Bien sûr, il taisait ce qu’il était arrivé ensuite. Car ce que Finn n’avait pas compris, sur lui-même, sur la vie en général, c’était qu’il ne méritait pas moins qu’un autre un peu de douceur. Que s’il tirait du plaisir dans sa souffrance, indéniablement, il n’avait pas à se cantonner dans ce rôle pour exister. Mais il était perdu, seul, sur un radeau au milieu de l’océan, et il était tellement déshydraté et habitué à parler avec sa propre ombre, qu’il ne pensait même pas à saisir la bouée de sauvetage qu’aurait pu lui tendre Caleb.
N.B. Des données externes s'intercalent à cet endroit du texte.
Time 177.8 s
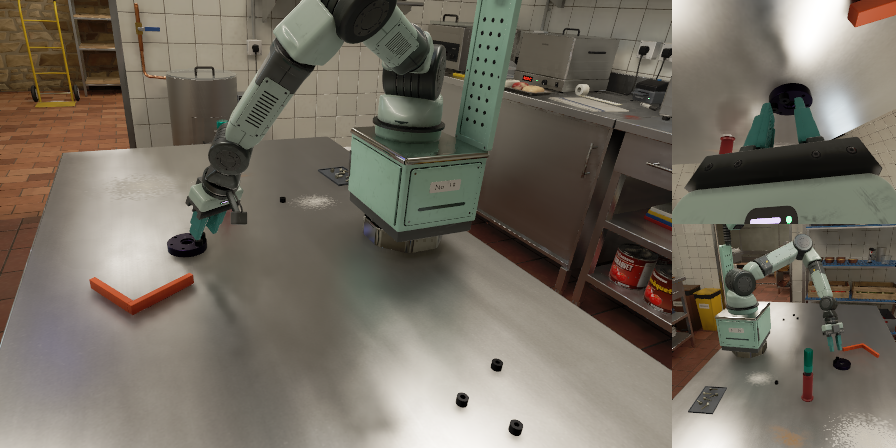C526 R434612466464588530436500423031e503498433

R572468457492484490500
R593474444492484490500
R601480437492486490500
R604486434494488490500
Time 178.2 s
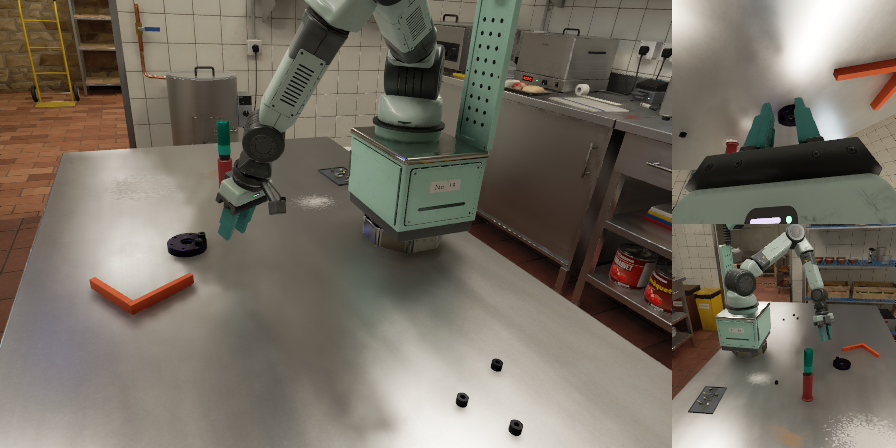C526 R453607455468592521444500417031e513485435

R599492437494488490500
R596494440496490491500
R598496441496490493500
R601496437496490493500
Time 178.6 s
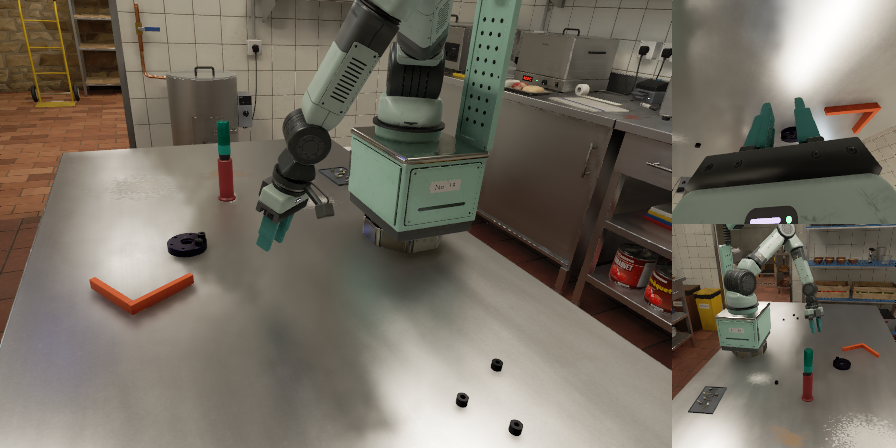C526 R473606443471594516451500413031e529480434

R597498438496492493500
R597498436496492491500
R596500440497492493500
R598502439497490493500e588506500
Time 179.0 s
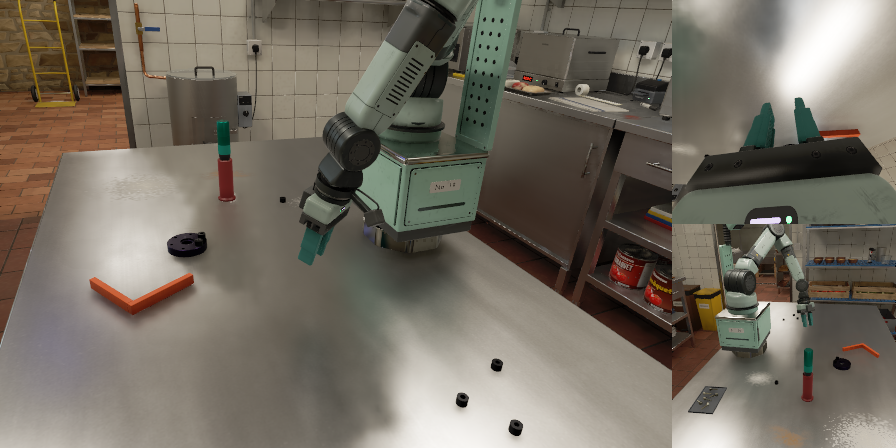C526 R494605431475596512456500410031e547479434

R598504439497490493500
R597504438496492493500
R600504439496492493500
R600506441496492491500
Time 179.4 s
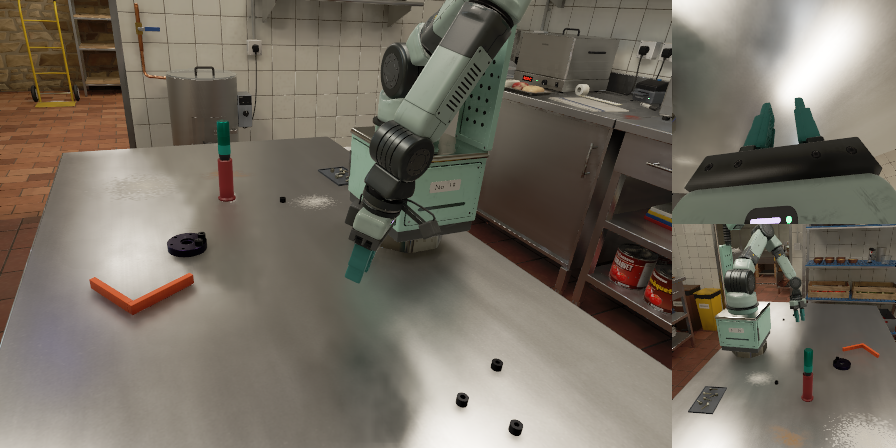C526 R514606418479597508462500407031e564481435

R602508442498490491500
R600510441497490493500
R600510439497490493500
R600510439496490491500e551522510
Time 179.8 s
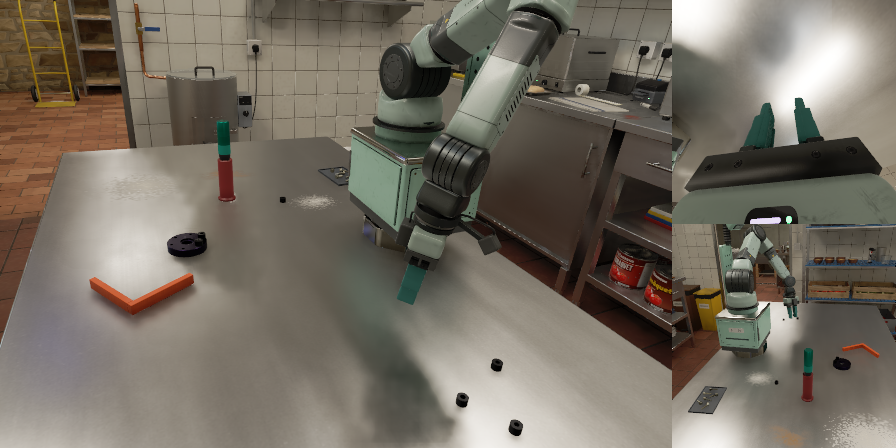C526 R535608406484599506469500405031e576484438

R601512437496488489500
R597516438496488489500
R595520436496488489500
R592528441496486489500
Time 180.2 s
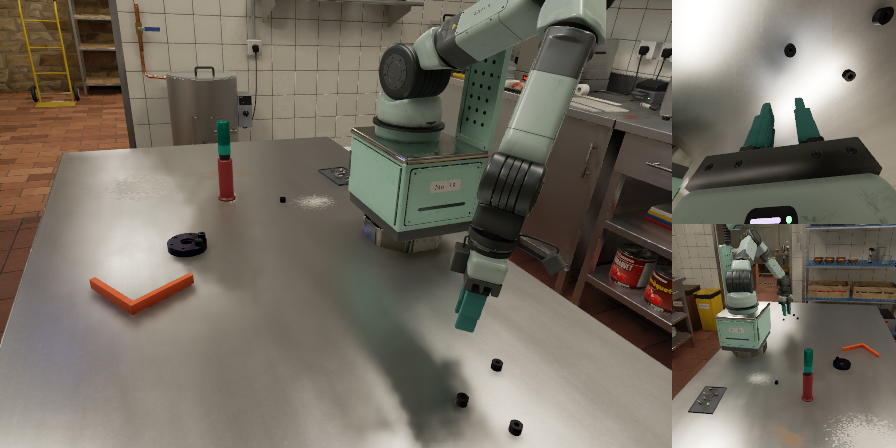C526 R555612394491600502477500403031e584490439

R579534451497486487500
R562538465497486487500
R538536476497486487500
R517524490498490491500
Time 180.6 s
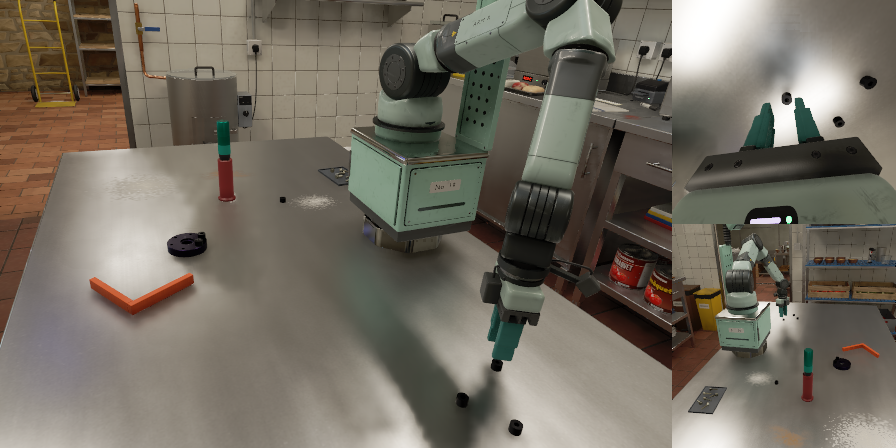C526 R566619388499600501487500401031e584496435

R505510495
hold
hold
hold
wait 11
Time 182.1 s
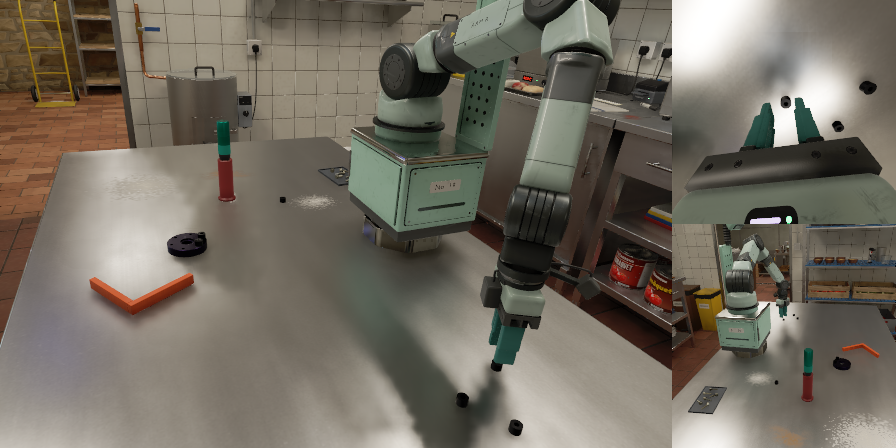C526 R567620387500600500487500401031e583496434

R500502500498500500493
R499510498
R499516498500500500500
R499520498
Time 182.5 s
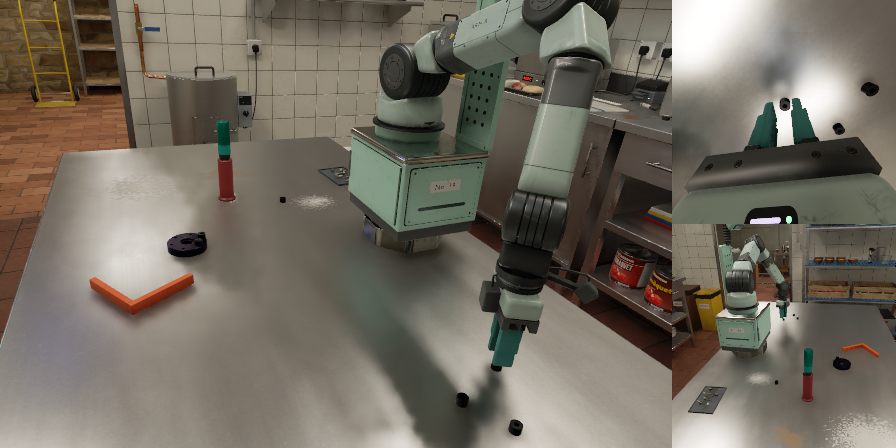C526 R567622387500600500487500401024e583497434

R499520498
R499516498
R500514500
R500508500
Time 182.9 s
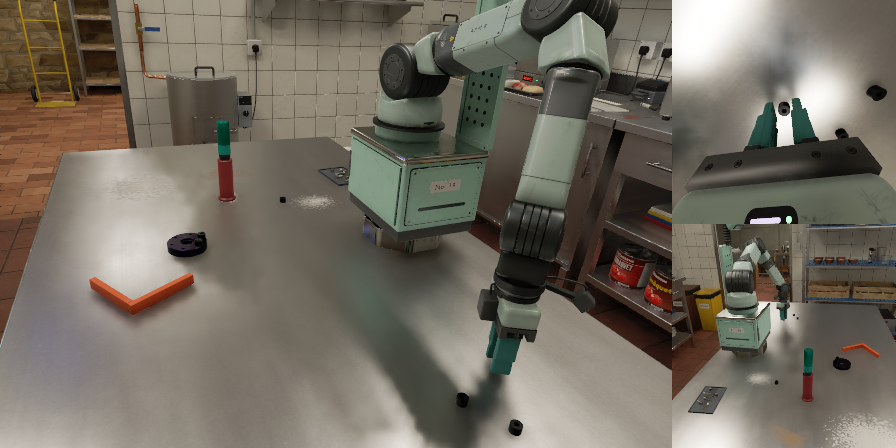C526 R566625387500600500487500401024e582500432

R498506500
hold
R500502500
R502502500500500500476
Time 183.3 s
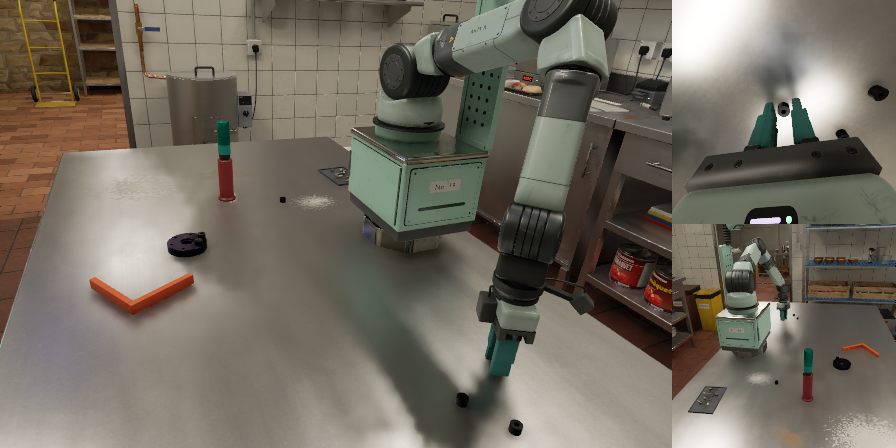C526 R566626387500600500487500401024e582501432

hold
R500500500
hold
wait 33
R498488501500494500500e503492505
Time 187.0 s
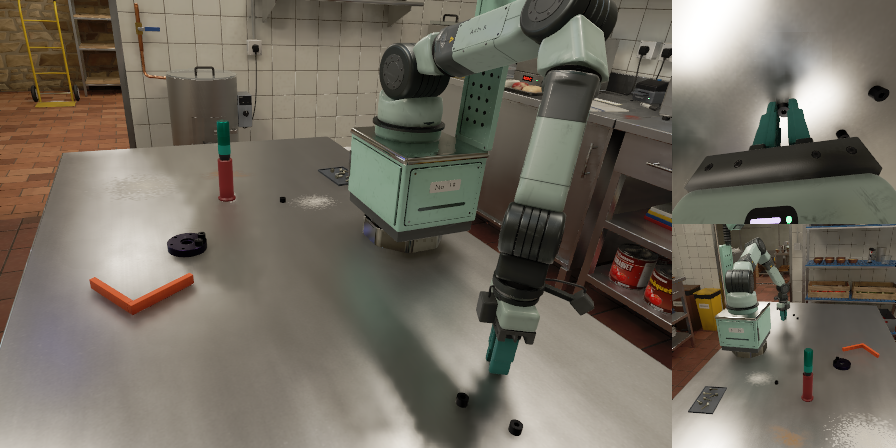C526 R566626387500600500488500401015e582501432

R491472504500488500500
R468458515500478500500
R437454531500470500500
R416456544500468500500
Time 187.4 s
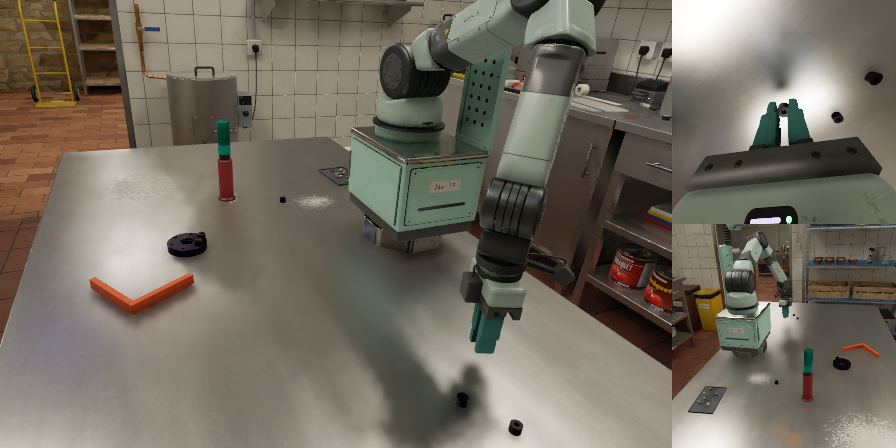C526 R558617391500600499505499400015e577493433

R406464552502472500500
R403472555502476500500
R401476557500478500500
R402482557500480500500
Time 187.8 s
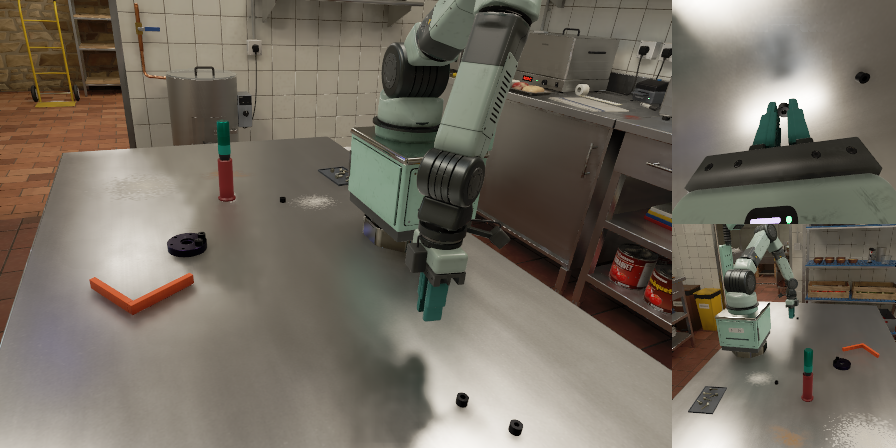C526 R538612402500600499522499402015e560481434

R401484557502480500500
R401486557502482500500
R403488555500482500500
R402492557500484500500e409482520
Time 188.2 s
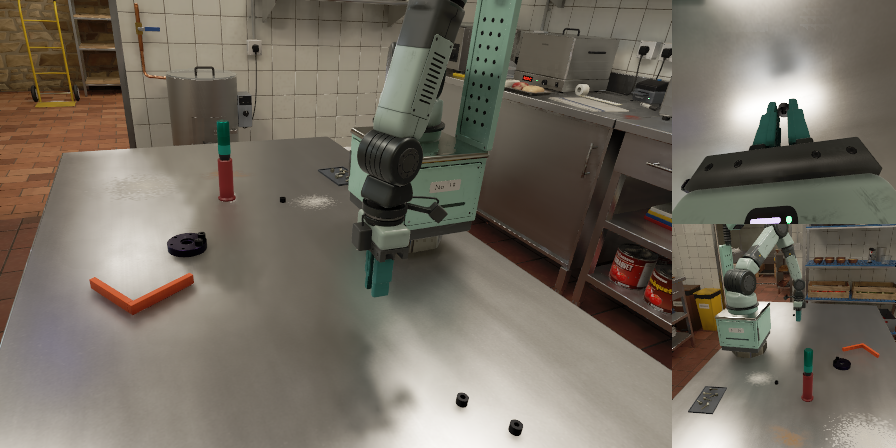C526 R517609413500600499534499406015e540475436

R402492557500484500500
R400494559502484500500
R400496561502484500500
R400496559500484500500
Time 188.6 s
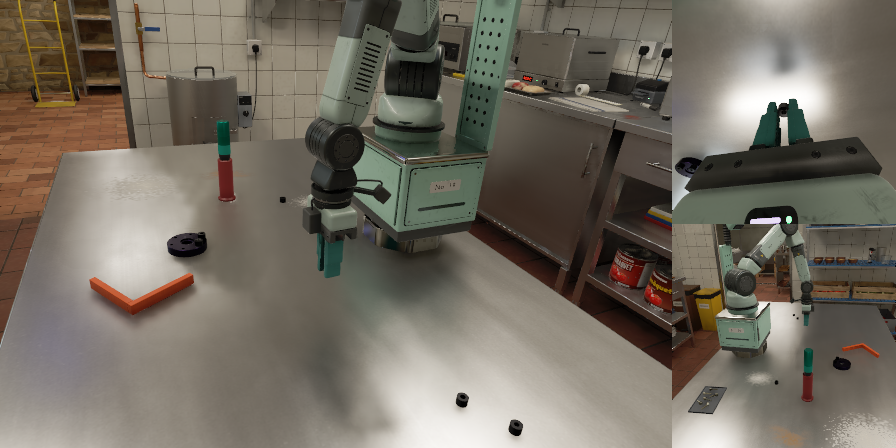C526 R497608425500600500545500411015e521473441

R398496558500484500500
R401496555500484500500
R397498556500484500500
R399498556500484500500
Lorsqu’il rit, le jeune homme fut encore plus perplexe. Il savait que le cuisinier ne se moquait pas de lui, il lisait suffisamment bien les gens pour ne pas l’avoir méjugé à ce point, mais il ne pouvait saisir pourquoi quelqu’un comme lui avait un impact sur Caleb suffisant pour qu’il soit brisé à ce point. Il n’était pas assez important pour ça. Sa confusion augmenta encore lorsque le géant se releva, lorsqu’il sentit les échos presque silencieux de son chagrin. Je n’en vaux pas la peine, Caleb, putain, pourquoi est-ce que tu n’arrive pas à le comprendre ?  

Il pensait sincèrement avoir pensé cette phrase, mais alors qu’il se levait maladroitement, pressé de ne pas mettre trop de distance entre leurs deux corps, il eut la surprise de s’entendre le dire à voix haute, cette phrase qu’il avait ressassé pendant des années sans jamais l’avouer à personne. C’était comme s’il avait un trou dans son âme, comme s’il était un ballon percé qui relâchait enfin la pression qu’il contenait. Posant la main sur l’épaule de Caleb, pas assez fort pour le retenir, comme une présence aérienne, presque éthérique, il crut bon de préciser sa précédente confidence.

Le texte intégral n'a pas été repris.